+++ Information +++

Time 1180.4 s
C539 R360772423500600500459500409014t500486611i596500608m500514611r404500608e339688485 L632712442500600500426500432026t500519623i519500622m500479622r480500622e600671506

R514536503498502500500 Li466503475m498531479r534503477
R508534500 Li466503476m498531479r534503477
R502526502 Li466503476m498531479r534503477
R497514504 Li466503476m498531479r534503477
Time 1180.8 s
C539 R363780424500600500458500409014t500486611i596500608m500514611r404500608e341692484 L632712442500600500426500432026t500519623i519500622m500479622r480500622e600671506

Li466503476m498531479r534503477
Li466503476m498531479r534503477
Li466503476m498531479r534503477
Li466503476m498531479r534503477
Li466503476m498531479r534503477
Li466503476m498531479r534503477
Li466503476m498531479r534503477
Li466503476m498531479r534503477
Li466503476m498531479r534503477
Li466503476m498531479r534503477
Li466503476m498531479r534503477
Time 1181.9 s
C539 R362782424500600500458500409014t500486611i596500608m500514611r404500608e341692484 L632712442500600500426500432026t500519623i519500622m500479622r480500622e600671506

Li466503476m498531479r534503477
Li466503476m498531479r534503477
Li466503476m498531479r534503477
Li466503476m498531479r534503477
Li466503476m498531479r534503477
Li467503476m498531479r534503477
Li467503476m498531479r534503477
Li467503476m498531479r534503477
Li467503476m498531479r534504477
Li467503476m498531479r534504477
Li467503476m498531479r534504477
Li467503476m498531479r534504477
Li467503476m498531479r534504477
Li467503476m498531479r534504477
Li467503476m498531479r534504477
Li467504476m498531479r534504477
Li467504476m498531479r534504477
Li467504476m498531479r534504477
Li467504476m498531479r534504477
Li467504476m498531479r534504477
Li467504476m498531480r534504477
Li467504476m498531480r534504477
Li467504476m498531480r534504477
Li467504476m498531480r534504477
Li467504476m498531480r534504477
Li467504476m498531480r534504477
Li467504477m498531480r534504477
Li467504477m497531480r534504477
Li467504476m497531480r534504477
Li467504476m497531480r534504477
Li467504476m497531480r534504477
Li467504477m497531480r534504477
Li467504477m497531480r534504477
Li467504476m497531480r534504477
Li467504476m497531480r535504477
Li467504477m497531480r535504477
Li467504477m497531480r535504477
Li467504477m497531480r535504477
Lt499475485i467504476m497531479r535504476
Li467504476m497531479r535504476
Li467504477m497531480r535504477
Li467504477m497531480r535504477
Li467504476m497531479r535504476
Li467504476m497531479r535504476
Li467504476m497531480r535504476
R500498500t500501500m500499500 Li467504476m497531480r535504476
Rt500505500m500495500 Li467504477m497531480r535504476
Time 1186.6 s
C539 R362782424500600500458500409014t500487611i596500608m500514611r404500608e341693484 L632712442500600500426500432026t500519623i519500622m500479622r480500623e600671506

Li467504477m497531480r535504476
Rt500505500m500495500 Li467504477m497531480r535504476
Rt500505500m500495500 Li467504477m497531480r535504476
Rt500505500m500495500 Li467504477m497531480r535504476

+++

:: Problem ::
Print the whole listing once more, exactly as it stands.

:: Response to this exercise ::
Time 1180.4 s
C539 R360772423500600500459500409014t500486611i596500608m500514611r404500608e339688485 L632712442500600500426500432026t500519623i519500622m500479622r480500622e600671506

R514536503498502500500 Li466503475m498531479r534503477
R508534500 Li466503476m498531479r534503477
R502526502 Li466503476m498531479r534503477
R497514504 Li466503476m498531479r534503477
Time 1180.8 s
C539 R363780424500600500458500409014t500486611i596500608m500514611r404500608e341692484 L632712442500600500426500432026t500519623i519500622m500479622r480500622e600671506

Li466503476m498531479r534503477
Li466503476m498531479r534503477
Li466503476m498531479r534503477
Li466503476m498531479r534503477
Li466503476m498531479r534503477
Li466503476m498531479r534503477
Li466503476m498531479r534503477
Li466503476m498531479r534503477
Li466503476m498531479r534503477
Li466503476m498531479r534503477
Li466503476m498531479r534503477
Time 1181.9 s
C539 R362782424500600500458500409014t500486611i596500608m500514611r404500608e341692484 L632712442500600500426500432026t500519623i519500622m500479622r480500622e600671506

Li466503476m498531479r534503477
Li466503476m498531479r534503477
Li466503476m498531479r534503477
Li466503476m498531479r534503477
Li466503476m498531479r534503477
Li467503476m498531479r534503477
Li467503476m498531479r534503477
Li467503476m498531479r534503477
Li467503476m498531479r534504477
Li467503476m498531479r534504477
Li467503476m498531479r534504477
Li467503476m498531479r534504477
Li467503476m498531479r534504477
Li467503476m498531479r534504477
Li467503476m498531479r534504477
Li467504476m498531479r534504477
Li467504476m498531479r534504477
Li467504476m498531479r534504477
Li467504476m498531479r534504477
Li467504476m498531479r534504477
Li467504476m498531480r534504477
Li467504476m498531480r534504477
Li467504476m498531480r534504477
Li467504476m498531480r534504477
Li467504476m498531480r534504477
Li467504476m498531480r534504477
Li467504477m498531480r534504477
Li467504477m497531480r534504477
Li467504476m497531480r534504477
Li467504476m497531480r534504477
Li467504476m497531480r534504477
Li467504477m497531480r534504477
Li467504477m497531480r534504477
Li467504476m497531480r534504477
Li467504476m497531480r535504477
Li467504477m497531480r535504477
Li467504477m497531480r535504477
Li467504477m497531480r535504477
Lt499475485i467504476m497531479r535504476
Li467504476m497531479r535504476
Li467504477m497531480r535504477
Li467504477m497531480r535504477
Li467504476m497531479r535504476
Li467504476m497531479r535504476
Li467504476m497531480r535504476
R500498500t500501500m500499500 Li467504476m497531480r535504476
Rt500505500m500495500 Li467504477m497531480r535504476
Time 1186.6 s
C539 R362782424500600500458500409014t500487611i596500608m500514611r404500608e341693484 L632712442500600500426500432026t500519623i519500622m500479622r480500623e600671506

Li467504477m497531480r535504476
Rt500505500m500495500 Li467504477m497531480r535504476
Rt500505500m500495500 Li467504477m497531480r535504476
Rt500505500m500495500 Li467504477m497531480r535504476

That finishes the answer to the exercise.